Results of PBDE gas–particle partitioning from individual studies at a global scale are contradictory. For example, some studies have found that most PBDEs have small particulate fractions (Besis et al., 2017; Iacovidou et al., 2009; Mandalakis et al., 2009; Mulder et al., 2015), while other studies have found that, for a specific temperature, the particulate fraction significantly increased with increasing degree of bromination (Chen et al., 2006; Davie-Martin et al., 2016; Möller et al., 2011; Strandberg et al., 2001). In this study, with the exception of BDE28 and BDE209, which were detected in about half of the samples only in one phase (Table S6), the remaining congeners were significantly detected in both phases. The particulate fraction (θmeasured) significantly increased with the degree of bromination (Fig. S3). For example, for BDE28, the average θmeasured was 0.11, while it was 0.24 for BDE47, 0.49 for BDE99, 0.62 for BDE154 and 0.72 for BDE183 (Fig. S3). This is consistent with previous studies (Davie-Martin et al., 2016; Strandberg et al., 2001). However, it is important to note that large seasonal variations were observed (Figs. 1 and S3). Indeed, while θmeasured of BDE47 was on average 0.53±0.19 in winter, this was only 0.01±0.02 in summer. Similarly, for BDE99, θmeasured was 0.89±0.13 and 0.12±0.08 in winter and summer, respectively. Statistically significant (p<0.05) correlations between θmeasured or logKp and 1/T were found for all individual congeners investigated, except BDE209 (Table S7).

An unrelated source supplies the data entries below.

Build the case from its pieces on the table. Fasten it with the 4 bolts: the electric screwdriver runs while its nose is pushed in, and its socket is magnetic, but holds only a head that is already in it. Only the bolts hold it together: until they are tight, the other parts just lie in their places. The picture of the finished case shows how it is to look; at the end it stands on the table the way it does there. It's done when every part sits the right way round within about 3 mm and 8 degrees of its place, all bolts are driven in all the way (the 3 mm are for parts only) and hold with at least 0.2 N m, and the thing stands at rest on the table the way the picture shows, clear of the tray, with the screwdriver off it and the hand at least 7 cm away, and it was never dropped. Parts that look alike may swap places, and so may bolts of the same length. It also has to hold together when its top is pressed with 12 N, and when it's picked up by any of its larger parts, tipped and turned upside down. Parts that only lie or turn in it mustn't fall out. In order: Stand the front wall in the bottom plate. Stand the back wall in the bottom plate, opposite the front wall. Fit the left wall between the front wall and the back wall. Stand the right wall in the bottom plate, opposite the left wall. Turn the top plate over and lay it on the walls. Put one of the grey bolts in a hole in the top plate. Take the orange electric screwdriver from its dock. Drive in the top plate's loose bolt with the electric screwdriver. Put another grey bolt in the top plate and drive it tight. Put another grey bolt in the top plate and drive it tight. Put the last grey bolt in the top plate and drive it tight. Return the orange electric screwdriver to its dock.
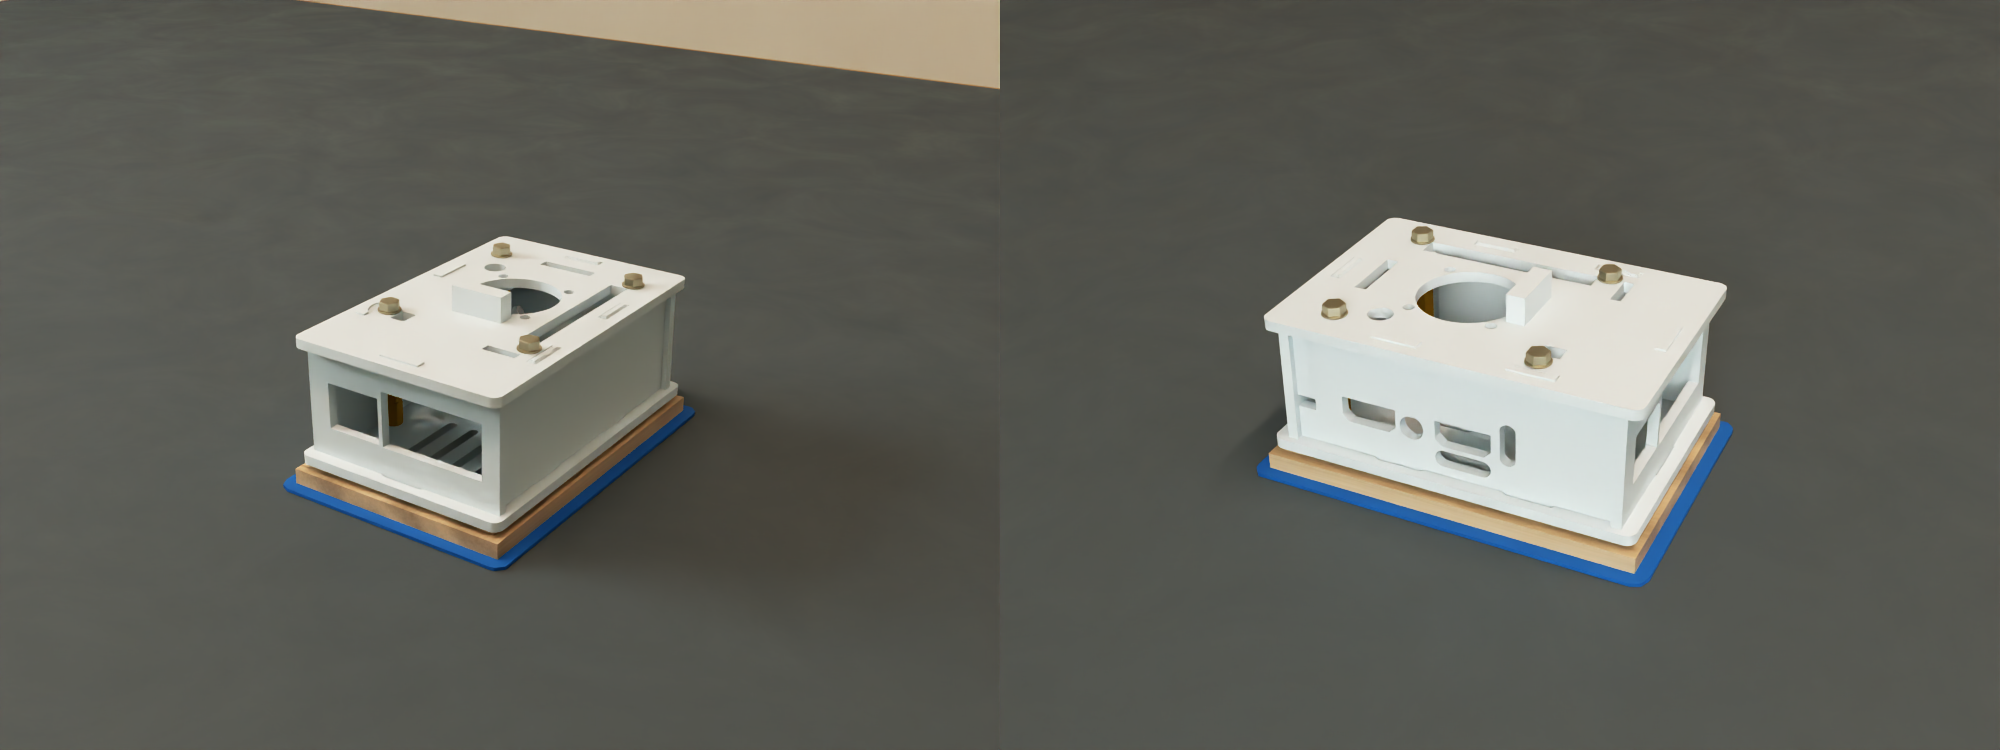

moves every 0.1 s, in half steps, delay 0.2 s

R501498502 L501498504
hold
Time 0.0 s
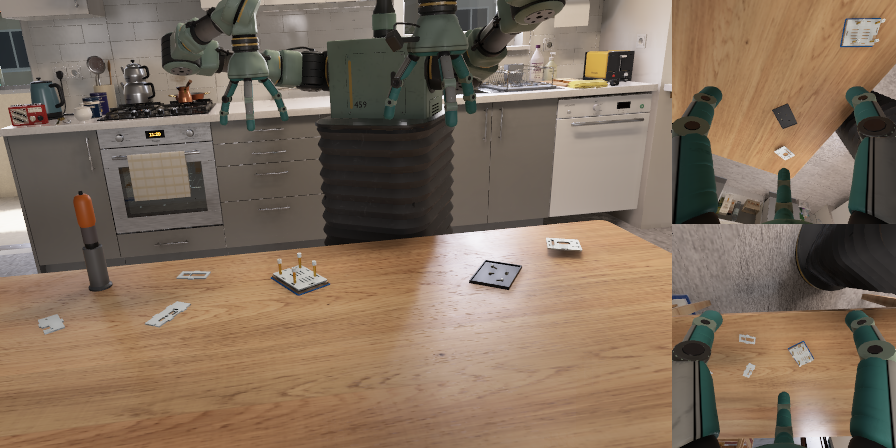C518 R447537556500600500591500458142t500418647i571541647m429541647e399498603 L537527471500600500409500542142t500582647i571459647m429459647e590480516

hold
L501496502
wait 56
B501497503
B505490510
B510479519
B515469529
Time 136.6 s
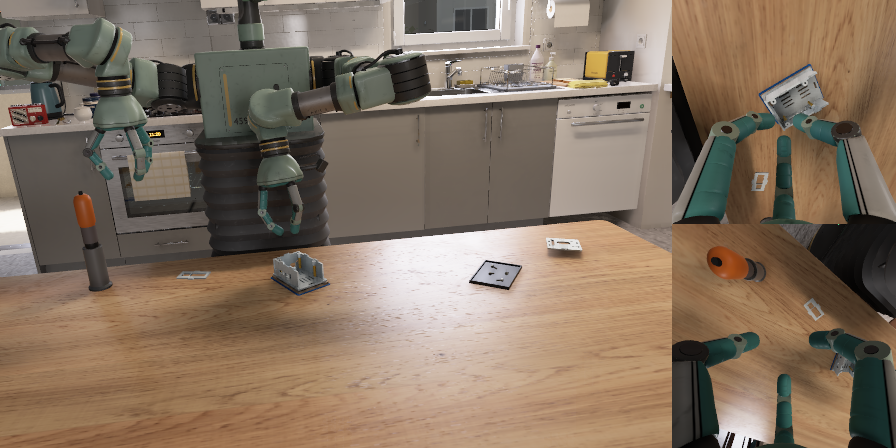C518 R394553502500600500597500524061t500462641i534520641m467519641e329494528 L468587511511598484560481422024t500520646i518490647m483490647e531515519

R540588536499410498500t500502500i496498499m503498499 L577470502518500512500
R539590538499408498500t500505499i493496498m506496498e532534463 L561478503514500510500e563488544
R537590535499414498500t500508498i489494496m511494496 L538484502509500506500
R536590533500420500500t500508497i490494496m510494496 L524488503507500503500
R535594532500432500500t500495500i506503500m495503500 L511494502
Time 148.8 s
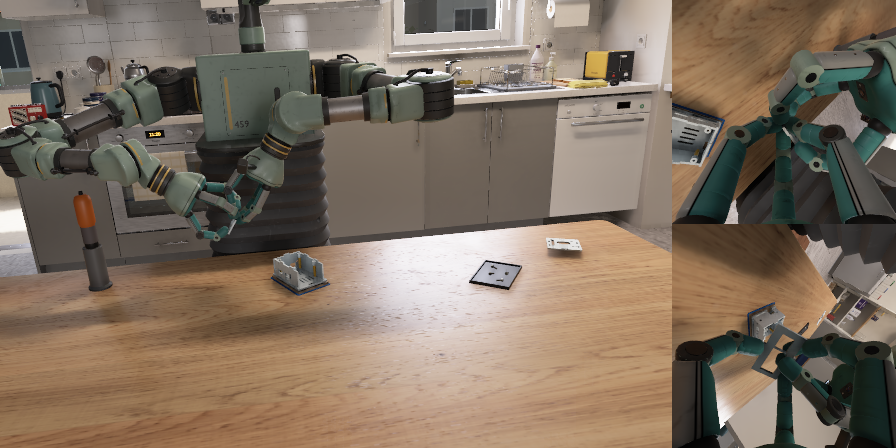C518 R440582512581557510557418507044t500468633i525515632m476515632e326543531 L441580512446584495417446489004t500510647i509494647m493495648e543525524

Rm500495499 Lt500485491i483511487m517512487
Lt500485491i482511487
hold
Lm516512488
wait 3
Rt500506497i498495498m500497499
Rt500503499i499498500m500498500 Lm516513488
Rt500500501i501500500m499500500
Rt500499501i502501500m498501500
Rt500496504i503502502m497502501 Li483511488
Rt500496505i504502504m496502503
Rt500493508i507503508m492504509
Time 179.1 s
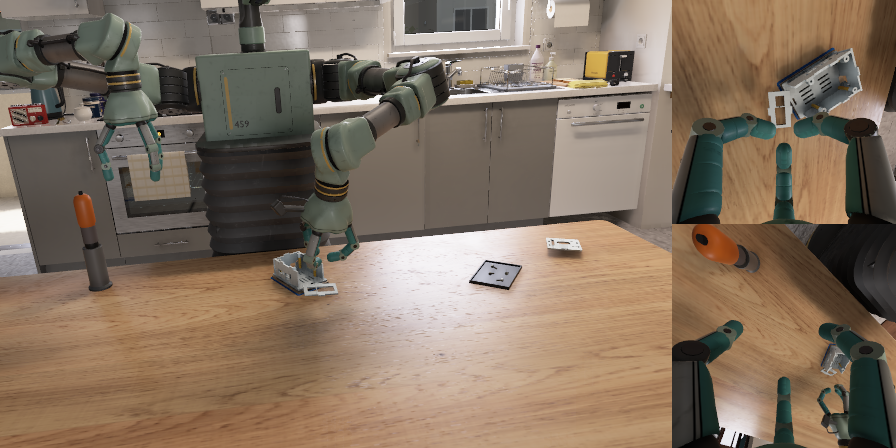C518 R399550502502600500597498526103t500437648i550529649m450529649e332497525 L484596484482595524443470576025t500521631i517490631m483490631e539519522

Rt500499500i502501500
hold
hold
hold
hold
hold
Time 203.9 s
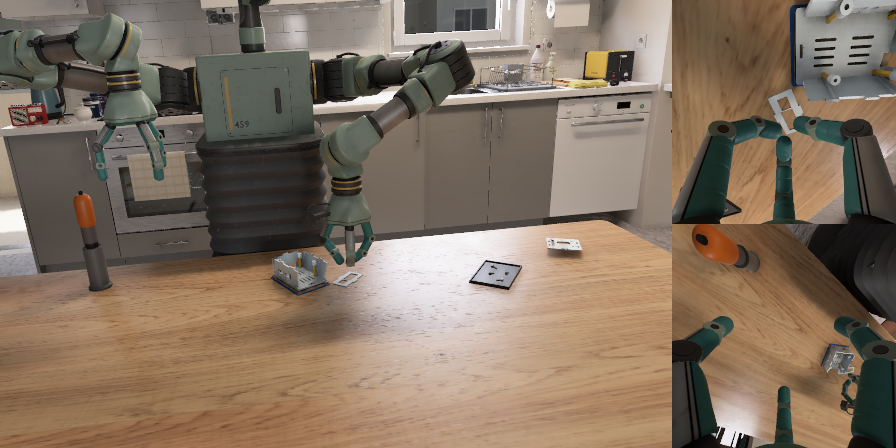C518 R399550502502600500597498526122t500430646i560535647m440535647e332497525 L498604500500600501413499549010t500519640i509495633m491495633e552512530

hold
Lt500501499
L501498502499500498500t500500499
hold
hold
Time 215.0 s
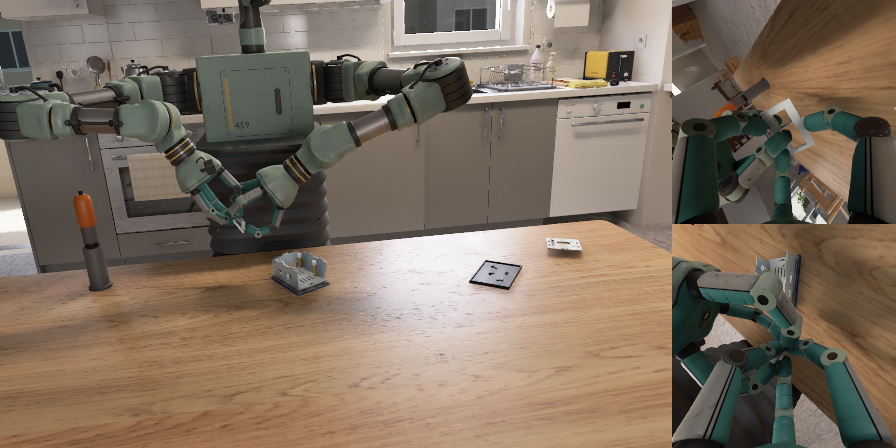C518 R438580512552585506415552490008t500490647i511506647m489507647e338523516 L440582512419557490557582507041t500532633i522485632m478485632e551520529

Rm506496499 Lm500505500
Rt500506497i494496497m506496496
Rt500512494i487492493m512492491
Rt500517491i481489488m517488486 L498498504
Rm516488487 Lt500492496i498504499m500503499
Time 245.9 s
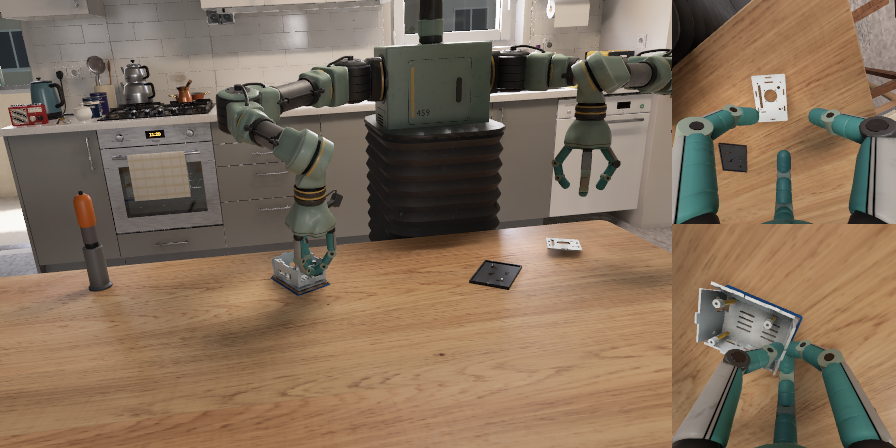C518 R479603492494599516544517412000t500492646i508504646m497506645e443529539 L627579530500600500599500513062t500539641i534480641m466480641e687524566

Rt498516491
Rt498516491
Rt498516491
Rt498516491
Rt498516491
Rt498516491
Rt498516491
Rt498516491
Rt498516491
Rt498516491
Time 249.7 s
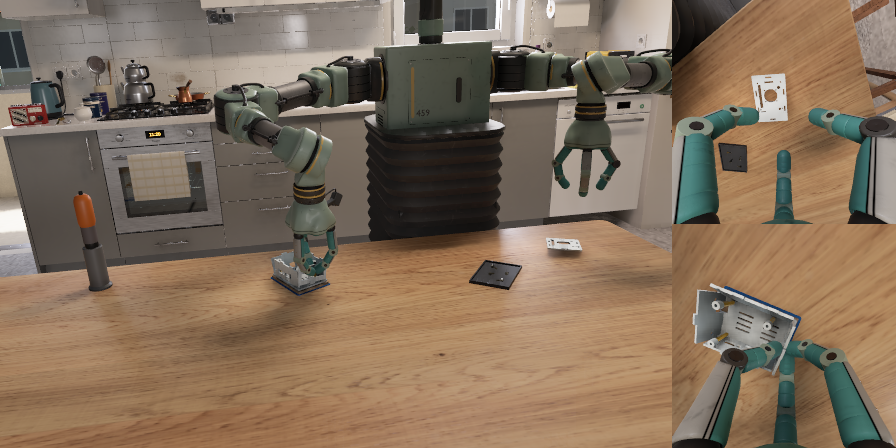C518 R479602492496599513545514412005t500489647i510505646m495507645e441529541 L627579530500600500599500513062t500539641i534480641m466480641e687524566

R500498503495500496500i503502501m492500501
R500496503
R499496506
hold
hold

The large seasonal differences in the gas–particle partitioning of PBDEs have been previously reported from a rural site in the North American Great Lakes area, where the differences in the ambient temperatures were similar to this study, about 30 ∘C (Su et al., 2009). Less seasonal difference in gas–particle partitioning was found in the Arctic or in Greece, where the temperature range was lower than 20 ∘C (Besis et al., 2016; Davie-Martin et al., 2016).

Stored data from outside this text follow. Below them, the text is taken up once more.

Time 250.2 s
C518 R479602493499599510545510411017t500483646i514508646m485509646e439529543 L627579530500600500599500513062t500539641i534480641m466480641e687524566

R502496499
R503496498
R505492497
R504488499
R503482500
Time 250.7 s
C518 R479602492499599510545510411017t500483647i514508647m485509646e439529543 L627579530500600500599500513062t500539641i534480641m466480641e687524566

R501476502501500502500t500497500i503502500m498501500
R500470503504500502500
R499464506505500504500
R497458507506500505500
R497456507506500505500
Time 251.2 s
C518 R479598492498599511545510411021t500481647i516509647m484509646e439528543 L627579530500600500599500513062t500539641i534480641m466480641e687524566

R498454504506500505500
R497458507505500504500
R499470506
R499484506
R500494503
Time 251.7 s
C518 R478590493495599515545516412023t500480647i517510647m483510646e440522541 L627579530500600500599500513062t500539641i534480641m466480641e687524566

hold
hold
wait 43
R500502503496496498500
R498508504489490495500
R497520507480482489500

In the case of BDE209, the reported particulate fractions may be associated with uncertainties (see Sect. 3.1). This congener was found in about half of the samples only in the particulate phase, and the average θmeasured was 0.72. The influence of ambient temperature on θmeasured or logKp of BDE209 was different than for the other congeners (Table S7). Previously reported particulate fractions for this compound ranged between extreme values (i.e. θ=0–1) (Cetin and Odabasi, 2007), though some studies reported it to mainly be in the particulate phase (Cetin and Odabasi, 2008; Li et al., 2016; Ma et al., 2013; Strandberg et al., 2001; Su et al., 2009), and others mainly in the gas phase (Agrell et al., 2004; and references within Li et al., 2016). Li et al. (2016) recently reported on BDE209 levels found on a global scale and also noted the large range of particulate fractions found.

BDE209 was not considered in the different modelling approaches for two main reasons. Firstly, higher uncertainties are associated with the measured particulate fractions for this compound (see Sect. 3.1). Secondly, two of the tested models are based on KOA, and the temperature dependence of this parameter is not available (never determined experimentally).

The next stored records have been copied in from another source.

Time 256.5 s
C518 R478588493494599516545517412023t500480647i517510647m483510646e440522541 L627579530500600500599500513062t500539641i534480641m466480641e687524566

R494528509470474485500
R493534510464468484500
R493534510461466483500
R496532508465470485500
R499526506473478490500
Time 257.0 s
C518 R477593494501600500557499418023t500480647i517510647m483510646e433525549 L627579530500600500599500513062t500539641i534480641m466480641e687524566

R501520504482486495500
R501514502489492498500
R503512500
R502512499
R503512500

As presented in Figs. 2 and S4, none of the three model approaches successfully predicted Kp or θ for all individual PBDEs considered, which is also the case when considering only winter or summer samples (Fig. S5). The KOA model generally captured the overall trend regarding temporal variations of gas–particle partitioning (similar slope as the 1 : 1 line in Fig. 2) but, with the exception of BDE28, consistently overestimated Kp by 1–2 orders of magnitude. This results in an important overestimation of the particulate fraction as this model predicted that the majority of PBDEs would be mostly present in the particulate phase (θpredicted often >0.9, Fig. S4). This is in clear disagreement with our observations. Only for BDE28 did this model provide satisfactory results. This overestimation of Kp by the KOA model has also been previously reported for different sites in the Mediterranean and China (Besis et al., 2017; Cetin and Odabasi, 2008; Chen et al., 2006).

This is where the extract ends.